Fritz The Cat est peut-être trash et provocateur, mais en fait il a été réalisé par des gens sages. Sorti en 1972, ce film d'animation classé X aurait pu dater de la décennie d'après sans être bien différent, mais ce n'est pas signe qu'il était avant-gardiste : au contraire, il fait penser à l'utilisation des codes du flower power par la génération des aînés, normalement récalcitrants, qui en font l'expérience et découvrent en s'exclamant « oh, fichtre, les bras m'en tombent ! » que ça peut être fun (né en 1938, Bakshi est de l'ancienne école et n'a pas encore réalisé son très sage Seigneur des Anneaux animé).
Fun, ça l'est : psychédélique mais organisé, Fritz The Cat révèle le potentiel d'euphémisation du dessin animé, qui peut se permettre d'aller plus loin dans la trashitude d'avec des prises de vue réelles puisque ce n'est "que du dessin". Le film a fonctionné malgré son rang X parce qu'il a éveillé les curiosités, et c'est tant mieux car il saisit ainsi l'essentiel de la révolution sociale.
Mais en-dehors de scènes mythiques où s'allient perspectives et couleurs pour dépeindre par exemple la poudrière sociale de Harlem ou le désert californien, il n'y a pas vraiment de trame et Fritz lui-même sera bringuebalé de péripétie en pérégrination comme une victime des circonstances (that's what we are).

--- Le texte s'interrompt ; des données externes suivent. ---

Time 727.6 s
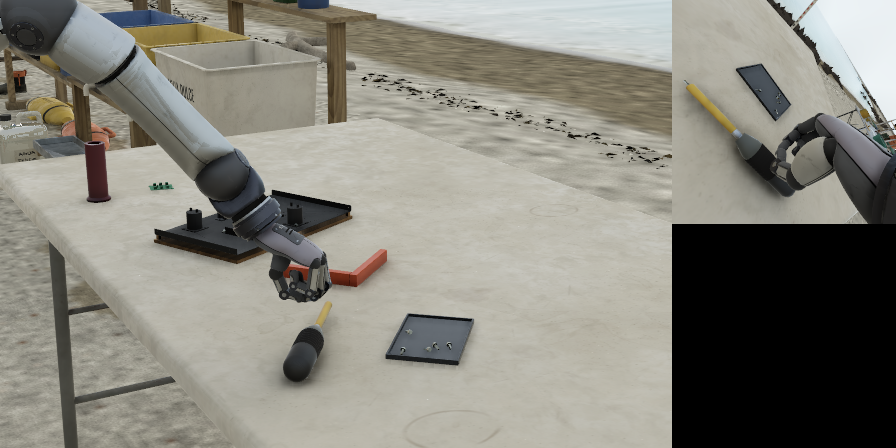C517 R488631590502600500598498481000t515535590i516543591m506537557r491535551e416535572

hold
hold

Le fait-même de quitter New York pour San Francisco (qu'on ne verra finalement pas) n'est pas la rupture voulue dans la représentation d'un lifestyle post-hippie, et devient celle qui coupe le film en deux parts très inégales. C'est presqu'injuste de dire cela d'une création qui a vu le jour sans budget ni de terreau stimulant, mais Fritz le Chat ne va pas au bout de son idée et ça laisse encore sur sa faim aujourd'hui.